From owner-freebsd-scsi  Mon Oct 14 08:02:50 1996
Return-Path: owner-freebsd-scsi
Received: (from root@localhost)
          by freefall.freebsd.org (8.7.5/8.7.3) id IAA02213
          for freebsd-scsi-outgoing; Mon, 14 Oct 1996 08:02:50 -0700 (PDT)
Received: from Octopussy (Octopussy.MI.Uni-Koeln.DE [134.95.212.20])
          by freefall.freebsd.org (8.7.5/8.7.3) with SMTP id IAA02205
          for <freebsd-scsi@freebsd.org>; Mon, 14 Oct 1996 08:02:33 -0700 (PDT)
Received: from x14.mi.uni-koeln.de (annexr3-13.slip.Uni-Koeln.DE) by Octopussy with SMTP id AA22289
  (5.67b/IDA-1.5 for <freebsd-scsi@freebsd.org>); Mon, 14 Oct 1996 17:02:07 +0200
Received: (from se@localhost) by x14.mi.uni-koeln.de (8.7.6/8.6.9) id RAA00816; Mon, 14 Oct 1996 17:01:53 +0200 (MET DST)
Message-Id: <199610141501.RAA00816@x14.mi.uni-koeln.de>
Date: Mon, 14 Oct 1996 17:01:53 +0200
From: se@zpr.uni-koeln.de (Stefan Esser)
To: taob@io.org (Brian Tao)
Cc: freebsd-scsi@freebsd.org (FREEBSD-SCSI-L)
Subject: Re: Wonky controller or drive?
In-Reply-To: <Pine.NEB.3.92.961013224954.12078B-100000@zap.io.org>; from Brian Tao on Oct 13, 1996 23:20:14 -0400
References: <Pine.NEB.3.92.961013224954.12078B-100000@zap.io.org>
X-Mailer: Mutt 0.45
Mime-Version: 1.0
Sender: owner-freebsd-scsi@freebsd.org
X-Loop: FreeBSD.org
Precedence: bulk

Brian Tao writes:
>     I added a new 4GB drive into our Web/FTP server three days ago
> (Thursday morning, Oct 10), and I've been seeing regular panics and
> crashes since then.  The kernel messages seem to suggest mostly
> otherwise.
> 
>     The server has an NCR 53c810 SCSI controller and an SMC 10/100
> Mbps Ethernet controller.  The new drive in question is a Quantum
> Atlas, at ncr0:1:0.  There is also a 1GB Seagate Medallist (sd0), two
> 4GB Quantum Grand Prix drives and three other 4GB Quantum Atlas
> drives.  All the drives have ARRE and AWRE turned on.

Hmm, adding the 7th drive caused problems ???

I guess this is the largest disk capacity that 
ever got connected to a single 53c810 ... :)

In order to understand what's wrong, I'd like
to know whether these driver are internal or
in an external case (and with their own power 
supplies), the length of the SCSI bus cable
(not only to external boxes, but also within
them).

I expect this to be caused by either a too
long cable (for the transfer rate) or a problem
with the power supplies. (The 4GB drives need
some 15W each under load, but temporary peaks 
may be much higher and may in fact occur on
multiple drives simultanously, depending on
how you spread the file systems.
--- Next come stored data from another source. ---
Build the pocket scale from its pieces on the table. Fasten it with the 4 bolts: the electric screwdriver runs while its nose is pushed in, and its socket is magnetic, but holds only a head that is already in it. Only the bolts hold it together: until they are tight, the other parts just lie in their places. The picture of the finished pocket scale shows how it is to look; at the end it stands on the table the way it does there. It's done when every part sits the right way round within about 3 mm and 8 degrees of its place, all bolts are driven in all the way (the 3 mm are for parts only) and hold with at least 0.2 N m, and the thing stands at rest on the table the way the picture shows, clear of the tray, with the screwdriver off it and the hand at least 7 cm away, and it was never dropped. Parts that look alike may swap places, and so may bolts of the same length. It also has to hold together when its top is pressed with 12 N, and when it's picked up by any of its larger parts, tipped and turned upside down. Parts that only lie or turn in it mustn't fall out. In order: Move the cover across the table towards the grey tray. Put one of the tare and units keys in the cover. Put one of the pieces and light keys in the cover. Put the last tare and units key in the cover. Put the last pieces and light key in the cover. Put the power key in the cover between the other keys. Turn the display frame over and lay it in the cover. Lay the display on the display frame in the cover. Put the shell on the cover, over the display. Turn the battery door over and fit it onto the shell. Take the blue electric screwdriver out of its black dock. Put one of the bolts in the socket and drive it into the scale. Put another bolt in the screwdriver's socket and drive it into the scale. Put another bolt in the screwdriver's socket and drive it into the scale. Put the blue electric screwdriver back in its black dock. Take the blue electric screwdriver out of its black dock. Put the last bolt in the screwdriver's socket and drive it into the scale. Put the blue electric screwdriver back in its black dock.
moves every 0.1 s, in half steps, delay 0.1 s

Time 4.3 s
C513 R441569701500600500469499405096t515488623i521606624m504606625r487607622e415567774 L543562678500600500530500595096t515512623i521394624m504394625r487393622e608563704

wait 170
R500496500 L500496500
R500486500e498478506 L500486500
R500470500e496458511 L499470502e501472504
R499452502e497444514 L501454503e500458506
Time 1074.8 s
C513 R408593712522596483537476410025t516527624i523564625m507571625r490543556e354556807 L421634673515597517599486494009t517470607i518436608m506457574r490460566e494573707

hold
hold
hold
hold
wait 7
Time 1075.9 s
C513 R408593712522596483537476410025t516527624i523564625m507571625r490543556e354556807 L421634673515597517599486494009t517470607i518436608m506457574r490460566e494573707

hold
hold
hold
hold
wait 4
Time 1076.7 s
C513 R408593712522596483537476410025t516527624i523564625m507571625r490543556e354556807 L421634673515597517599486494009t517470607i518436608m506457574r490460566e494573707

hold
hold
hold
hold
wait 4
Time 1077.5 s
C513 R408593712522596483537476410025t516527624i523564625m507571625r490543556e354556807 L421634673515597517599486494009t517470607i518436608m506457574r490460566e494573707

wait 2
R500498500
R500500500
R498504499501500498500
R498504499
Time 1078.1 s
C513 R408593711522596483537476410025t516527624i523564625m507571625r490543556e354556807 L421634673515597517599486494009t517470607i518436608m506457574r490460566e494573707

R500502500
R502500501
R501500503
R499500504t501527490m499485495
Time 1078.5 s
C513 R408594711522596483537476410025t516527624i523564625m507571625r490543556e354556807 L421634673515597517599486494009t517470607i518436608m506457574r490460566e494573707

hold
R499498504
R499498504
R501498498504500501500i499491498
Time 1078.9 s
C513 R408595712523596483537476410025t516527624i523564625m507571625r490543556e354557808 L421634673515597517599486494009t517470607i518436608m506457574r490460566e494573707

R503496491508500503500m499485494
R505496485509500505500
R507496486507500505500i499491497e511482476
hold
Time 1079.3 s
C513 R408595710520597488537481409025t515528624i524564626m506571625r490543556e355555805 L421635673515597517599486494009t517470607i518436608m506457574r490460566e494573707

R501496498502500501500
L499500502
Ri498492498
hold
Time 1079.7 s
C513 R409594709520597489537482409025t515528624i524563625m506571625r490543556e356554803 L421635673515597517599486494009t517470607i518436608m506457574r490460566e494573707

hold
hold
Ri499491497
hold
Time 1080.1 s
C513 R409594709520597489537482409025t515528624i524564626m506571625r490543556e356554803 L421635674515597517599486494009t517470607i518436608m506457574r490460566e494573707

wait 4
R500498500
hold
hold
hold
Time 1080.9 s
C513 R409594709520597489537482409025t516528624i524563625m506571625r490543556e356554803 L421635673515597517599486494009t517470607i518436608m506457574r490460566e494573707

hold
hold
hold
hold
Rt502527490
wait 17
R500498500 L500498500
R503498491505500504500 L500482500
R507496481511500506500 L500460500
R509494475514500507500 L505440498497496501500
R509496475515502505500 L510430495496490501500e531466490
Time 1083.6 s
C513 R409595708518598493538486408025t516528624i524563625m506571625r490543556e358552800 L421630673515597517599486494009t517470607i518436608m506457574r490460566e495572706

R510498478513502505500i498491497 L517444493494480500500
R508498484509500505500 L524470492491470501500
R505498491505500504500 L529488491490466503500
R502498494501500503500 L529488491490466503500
The power
will be continously drawn on the 5V line, but
there may be significant current peaks on the
12V line. I'd suggest to have a power-supply 
that delivers 2A at 12V per 4GB drive. If all
of them are connected to a single PS, then a 
total of 8A at 12V might be sufficient.

> (ncr0:0:0): "SEAGATE ST51080N 0913" type 0 fixed SCSI 2
> (ncr0:1:0): "Quantum XP34300 81HB" type 0 fixed SCSI 2

>     The first crash came Thursday evening.  It looks like the
> controller itself failed, but the kernel panic that followed
> immediately after seemed to happen in _tcp_fasttimo.  What does "CCB
> already dequeued" mean?
> 
> ncr0: SCSI phase error fixup: CCB already dequeued (0xf3452800)
> ncr0: restart (ncr dead ?).
> sd5(ncr0:5:0): error code 114
> , retries:3

No, that's probably not a controller failure,
but a lost SCSI ACK.

The CCB already dequeued is a secondary effect,
after some code at interrupt level cancelled 
a SCSI command that was taking too long.

>     I didn't get any panic messages for the second crash, but it
> looked like the VM system was unable to read pages back into physical
> memory:
> 
> ncr0: SCSI phase error fixup: CCB already dequeued (0xf3452600)
> ncr0: restart (ncr dead ?).

Same problem as above: The SCSI bus appears to 
be locked, and no devcice makes any progress
anymore ...

>     A few more instances of "Power on, reset, or bus device reset
> occurred" appeared, as well as a couple of "Unrecovered read errors"
> on the new Quantum, despite having ARRE enabled.  The third crash in

These read errors do most probably indicate, 
that the data has not been transferred to 
the NCR completely.

> two days was actually in _tulip_rx_intr, if you believe the
> instruction pointer info in the panic message:
> 
> ncr0: SCSI phase error fixup: CCB already dequeued (0xf3452400)
> ncr0: restart (ncr dead ?).
> panic: free: multiple frees

This might have been a random coincidence.
But I'll check whether I find anything that 
might explain this. 

> syncing disks...
> Fatal trap 12: page fault while in kernel mode

I do not think that this is directly related
to the NCR driver ...
It does rather look like some kernel data structures
got corrupted.

> fault virtual address    = 0x39c00000
> fault code               = supervisor read, page not present
> instruction pointer      = 0x8:0xf017961b
> stack pointer            = 0x10:0xefbff9c4
> frame pointer            = 0x10:0xefbff9f0
> code segment             = base 0x0, limit 0xfffff, type 0x1b
>                  = DPL 0, pres 1, def32 1, gran 1
> processor eflags = interrupt enabled, resume, IOPL = 0
> current process          = 107 (nfsd)
> interrupt mask           = net

>     That happened twice so far, in _tulip_rx_intr.  The most recent
> crash was definitely related to the new Quantum:
> 
> assertion "cp" failed: file "../../pci/ncr.c", line 5543
> sd1(ncr0:1:0): COMMAND FAILED (4 28) @f3452800.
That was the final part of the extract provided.